Bain Capital Private Equity has deep technology investing experience and a strong track record of helping companies scale,” said Dheeraj Pandey, chairman, co-founder and CEO, Nutanix. “Bain Capital Private Equity’s investment represents a strong vote of confidence in our position as a leader in the HCI market and our profound culture of customer delight.”

Nutanix is executing on a compelling vision for a differentiated hybrid cloud platform that provides flexible environments and is easily paired with other cloud platforms,” commented David Humphrey, MD, Bain Capital Private Equity.

We look forward to working closely with the Board and the management team to build on Nutanix’s leadership position and realize its strong vision for the future,” added Max de Groen, MD, Bain Capital Private Equity.

In connection with the investment, Humphrey and de Groen will join the Nutanix board of directors following the close of the transaction, which is expected to occur in late September 2020.

We are pleased to establish this partnership with Bain Capital Private Equity and look forward to the contributions Dave and Max will make as new board members to build on Nutanix’s success,” concluded Ravi Mhatre, lead independent director

Bain Capital Private Equity has experience in the technology sector, having made investments in a range of companies including Applied Systems, BMC Software, CentralSquare Technologies, Kioxia, NortonLifeLock Inc., Rocket Software, Symantec, Viewpoint Construction Software, Vertafore, Waystar, and Zelis.

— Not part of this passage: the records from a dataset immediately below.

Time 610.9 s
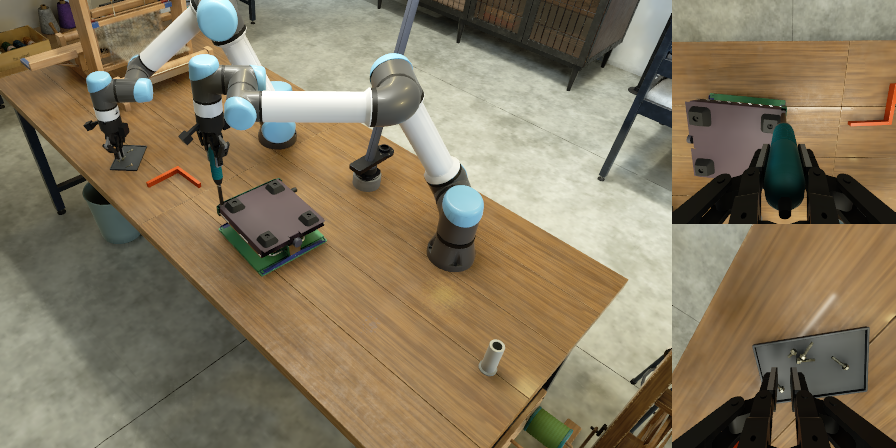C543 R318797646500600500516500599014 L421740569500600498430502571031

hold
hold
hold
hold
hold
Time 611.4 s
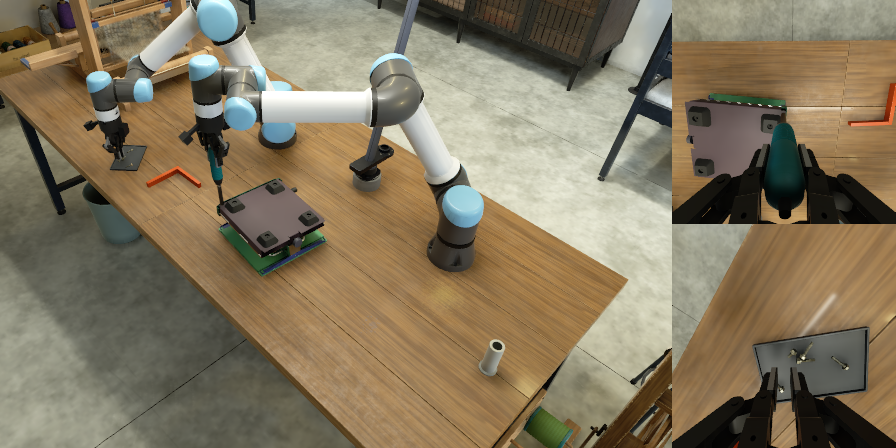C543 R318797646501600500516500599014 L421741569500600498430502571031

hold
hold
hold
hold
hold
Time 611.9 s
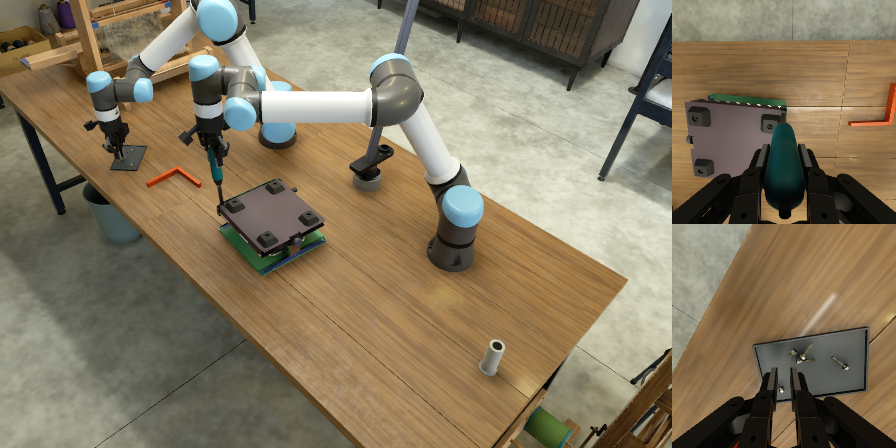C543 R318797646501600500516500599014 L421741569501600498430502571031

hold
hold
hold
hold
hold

Under the terms of the investment, it will purchase $750 million in aggregate principal amount convertible senior notes. The notes will have an initial conversion price of $27.75 per share of the company’s Class A common stock, subject to customary anti-dilution and other adjustments. The initial conversion price of $27.75 represents a 30.6% premium to Nutanix’s volume-weighted average price (VWAP) over the trailing 5 trading day period prior to Bain Capital Private Equity’s signing of the definitive agreement to acquire the notes.

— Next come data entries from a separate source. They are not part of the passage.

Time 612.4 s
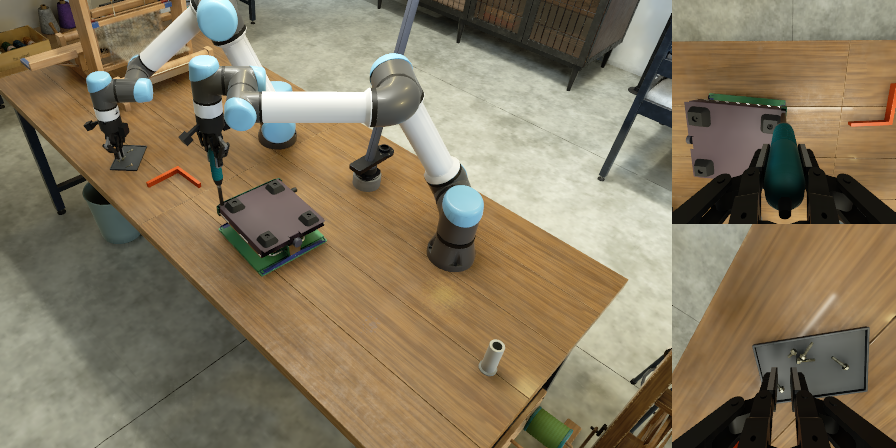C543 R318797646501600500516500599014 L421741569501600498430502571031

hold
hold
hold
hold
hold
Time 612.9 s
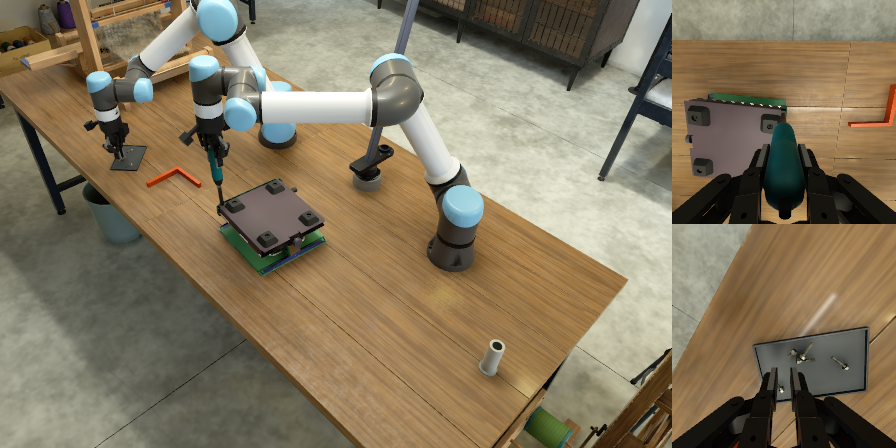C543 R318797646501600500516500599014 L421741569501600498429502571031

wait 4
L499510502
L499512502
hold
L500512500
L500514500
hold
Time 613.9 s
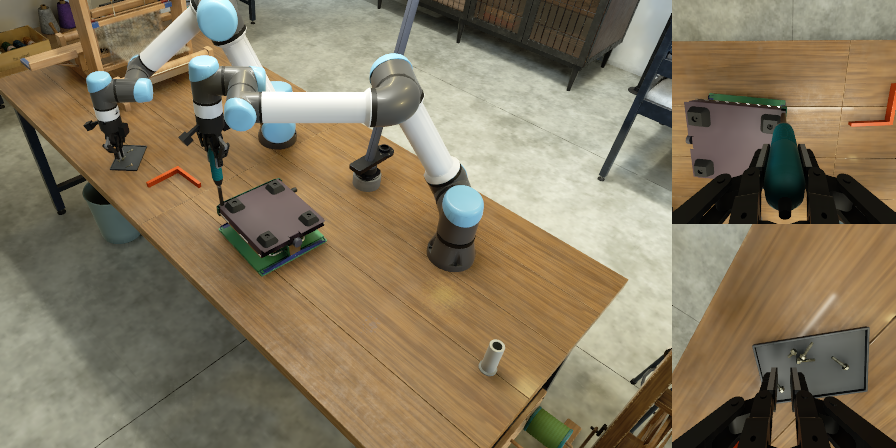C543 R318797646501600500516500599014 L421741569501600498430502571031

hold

In addition, at the 12-month anniversary of the original issuance of the notes, depending on the achievement of financial milestones, the conversion price may be subject to an additional, one-time adjustment, to an amount in the range of $25.25 to $27.75 per share.

The notes will mature on September 15, 2026, unless earlier repurchased, redeemed or converted. They bear 2.5% interest per year, with such interest to be paid in kind on notes held by Bain Capital Private Equity through an increase in the principal amount of the Notes.

In connection with this transaction, Nutanix’s board has authorized the repurchase of up to $125 million of its Class A common shares that are intended to offset the dilutive effect of any shares the company may issue to settle the potential conversion of the Notes.

Goldman Sachs & Co. LLC is serving as exclusive financial advisor to and sole placement agent for Nutanix.